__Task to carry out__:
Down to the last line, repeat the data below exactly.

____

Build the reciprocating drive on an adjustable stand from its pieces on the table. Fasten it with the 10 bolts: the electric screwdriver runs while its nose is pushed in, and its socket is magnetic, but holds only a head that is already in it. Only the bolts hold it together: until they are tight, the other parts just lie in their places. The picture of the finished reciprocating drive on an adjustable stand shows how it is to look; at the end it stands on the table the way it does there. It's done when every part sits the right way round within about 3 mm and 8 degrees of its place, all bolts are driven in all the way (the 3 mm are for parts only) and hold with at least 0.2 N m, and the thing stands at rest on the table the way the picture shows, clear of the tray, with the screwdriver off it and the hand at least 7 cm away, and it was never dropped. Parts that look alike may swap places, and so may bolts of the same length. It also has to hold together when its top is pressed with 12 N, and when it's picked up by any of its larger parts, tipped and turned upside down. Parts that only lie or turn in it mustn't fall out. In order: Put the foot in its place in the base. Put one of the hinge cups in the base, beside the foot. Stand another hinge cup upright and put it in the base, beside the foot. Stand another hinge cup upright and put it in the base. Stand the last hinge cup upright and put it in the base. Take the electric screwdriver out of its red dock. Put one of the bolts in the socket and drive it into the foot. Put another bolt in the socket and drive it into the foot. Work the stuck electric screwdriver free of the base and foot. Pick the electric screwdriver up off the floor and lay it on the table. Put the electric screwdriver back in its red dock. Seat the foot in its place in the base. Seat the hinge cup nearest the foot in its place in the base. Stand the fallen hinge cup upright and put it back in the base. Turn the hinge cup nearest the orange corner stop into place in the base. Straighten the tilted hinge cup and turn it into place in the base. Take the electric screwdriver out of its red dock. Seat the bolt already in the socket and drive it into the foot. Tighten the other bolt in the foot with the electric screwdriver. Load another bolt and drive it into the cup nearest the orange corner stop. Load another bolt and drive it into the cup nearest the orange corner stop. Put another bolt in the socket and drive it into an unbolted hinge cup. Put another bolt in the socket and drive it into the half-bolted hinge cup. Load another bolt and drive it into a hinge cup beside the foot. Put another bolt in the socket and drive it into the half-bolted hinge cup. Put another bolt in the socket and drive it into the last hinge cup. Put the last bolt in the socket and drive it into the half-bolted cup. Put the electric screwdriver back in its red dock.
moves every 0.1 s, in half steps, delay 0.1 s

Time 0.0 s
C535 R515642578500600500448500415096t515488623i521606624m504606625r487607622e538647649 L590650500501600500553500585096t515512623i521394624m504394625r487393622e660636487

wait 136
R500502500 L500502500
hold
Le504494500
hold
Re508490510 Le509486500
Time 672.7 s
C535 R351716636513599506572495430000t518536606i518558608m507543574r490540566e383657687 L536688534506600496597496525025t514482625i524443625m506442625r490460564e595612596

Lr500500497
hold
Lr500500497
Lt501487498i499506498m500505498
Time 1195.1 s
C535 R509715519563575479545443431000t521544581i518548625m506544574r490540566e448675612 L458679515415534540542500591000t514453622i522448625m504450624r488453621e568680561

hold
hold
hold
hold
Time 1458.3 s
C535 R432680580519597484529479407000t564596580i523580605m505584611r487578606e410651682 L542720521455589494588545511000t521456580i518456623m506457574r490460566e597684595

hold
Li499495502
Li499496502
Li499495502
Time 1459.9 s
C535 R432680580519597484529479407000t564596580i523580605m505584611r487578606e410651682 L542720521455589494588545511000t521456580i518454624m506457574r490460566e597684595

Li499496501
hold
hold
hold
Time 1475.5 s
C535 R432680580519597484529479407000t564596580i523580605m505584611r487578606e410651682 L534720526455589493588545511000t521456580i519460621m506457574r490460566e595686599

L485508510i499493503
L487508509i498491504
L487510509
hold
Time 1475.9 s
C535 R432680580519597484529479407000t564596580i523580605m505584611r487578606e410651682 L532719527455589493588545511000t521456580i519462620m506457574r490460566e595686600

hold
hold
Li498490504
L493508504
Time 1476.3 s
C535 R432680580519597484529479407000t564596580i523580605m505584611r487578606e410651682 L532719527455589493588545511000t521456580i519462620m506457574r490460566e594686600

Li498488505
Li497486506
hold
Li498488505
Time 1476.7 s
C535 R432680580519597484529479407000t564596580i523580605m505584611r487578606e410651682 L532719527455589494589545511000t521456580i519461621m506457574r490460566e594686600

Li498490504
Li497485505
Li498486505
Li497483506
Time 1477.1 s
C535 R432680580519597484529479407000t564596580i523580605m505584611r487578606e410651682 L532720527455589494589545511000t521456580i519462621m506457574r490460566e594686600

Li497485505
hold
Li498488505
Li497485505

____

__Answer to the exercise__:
Build the reciprocating drive on an adjustable stand from its pieces on the table. Fasten it with the 10 bolts: the electric screwdriver runs while its nose is pushed in, and its socket is magnetic, but holds only a head that is already in it. Only the bolts hold it together: until they are tight, the other parts just lie in their places. The picture of the finished reciprocating drive on an adjustable stand shows how it is to look; at the end it stands on the table the way it does there. It's done when every part sits the right way round within about 3 mm and 8 degrees of its place, all bolts are driven in all the way (the 3 mm are for parts only) and hold with at least 0.2 N m, and the thing stands at rest on the table the way the picture shows, clear of the tray, with the screwdriver off it and the hand at least 7 cm away, and it was never dropped. Parts that look alike may swap places, and so may bolts of the same length. It also has to hold together when its top is pressed with 12 N, and when it's picked up by any of its larger parts, tipped and turned upside down. Parts that only lie or turn in it mustn't fall out. In order: Put the foot in its place in the base. Put one of the hinge cups in the base, beside the foot. Stand another hinge cup upright and put it in the base, beside the foot. Stand another hinge cup upright and put it in the base. Stand the last hinge cup upright and put it in the base. Take the electric screwdriver out of its red dock. Put one of the bolts in the socket and drive it into the foot. Put another bolt in the socket and drive it into the foot. Work the stuck electric screwdriver free of the base and foot. Pick the electric screwdriver up off the floor and lay it on the table. Put the electric screwdriver back in its red dock. Seat the foot in its place in the base. Seat the hinge cup nearest the foot in its place in the base. Stand the fallen hinge cup upright and put it back in the base. Turn the hinge cup nearest the orange corner stop into place in the base. Straighten the tilted hinge cup and turn it into place in the base. Take the electric screwdriver out of its red dock. Seat the bolt already in the socket and drive it into the foot. Tighten the other bolt in the foot with the electric screwdriver. Load another bolt and drive it into the cup nearest the orange corner stop. Load another bolt and drive it into the cup nearest the orange corner stop. Put another bolt in the socket and drive it into an unbolted hinge cup. Put another bolt in the socket and drive it into the half-bolted hinge cup. Load another bolt and drive it into a hinge cup beside the foot. Put another bolt in the socket and drive it into the half-bolted hinge cup. Put another bolt in the socket and drive it into the last hinge cup. Put the last bolt in the socket and drive it into the half-bolted cup. Put the electric screwdriver back in its red dock.
moves every 0.1 s, in half steps, delay 0.1 s

Time 0.0 s
C535 R515642578500600500448500415096t515488623i521606624m504606625r487607622e538647649 L590650500501600500553500585096t515512623i521394624m504394625r487393622e660636487

wait 136
R500502500 L500502500
hold
Le504494500
hold
Re508490510 Le509486500
Time 672.7 s
C535 R351716636513599506572495430000t518536606i518558608m507543574r490540566e383657687 L536688534506600496597496525025t514482625i524443625m506442625r490460564e595612596

Lr500500497
hold
Lr500500497
Lt501487498i499506498m500505498
Time 1195.1 s
C535 R509715519563575479545443431000t521544581i518548625m506544574r490540566e448675612 L458679515415534540542500591000t514453622i522448625m504450624r488453621e568680561

hold
hold
hold
hold
Time 1458.3 s
C535 R432680580519597484529479407000t564596580i523580605m505584611r487578606e410651682 L542720521455589494588545511000t521456580i518456623m506457574r490460566e597684595

hold
Li499495502
Li499496502
Li499495502
Time 1459.9 s
C535 R432680580519597484529479407000t564596580i523580605m505584611r487578606e410651682 L542720521455589494588545511000t521456580i518454624m506457574r490460566e597684595

Li499496501
hold
hold
hold
Time 1475.5 s
C535 R432680580519597484529479407000t564596580i523580605m505584611r487578606e410651682 L534720526455589493588545511000t521456580i519460621m506457574r490460566e595686599

L485508510i499493503
L487508509i498491504
L487510509
hold
Time 1475.9 s
C535 R432680580519597484529479407000t564596580i523580605m505584611r487578606e410651682 L532719527455589493588545511000t521456580i519462620m506457574r490460566e595686600

hold
hold
Li498490504
L493508504
Time 1476.3 s
C535 R432680580519597484529479407000t564596580i523580605m505584611r487578606e410651682 L532719527455589493588545511000t521456580i519462620m506457574r490460566e594686600

Li498488505
Li497486506
hold
Li498488505
Time 1476.7 s
C535 R432680580519597484529479407000t564596580i523580605m505584611r487578606e410651682 L532719527455589494589545511000t521456580i519461621m506457574r490460566e594686600

Li498490504
Li497485505
Li498486505
Li497483506
Time 1477.1 s
C535 R432680580519597484529479407000t564596580i523580605m505584611r487578606e410651682 L532720527455589494589545511000t521456580i519462621m506457574r490460566e594686600

Li497485505
hold
Li498488505
Li497485505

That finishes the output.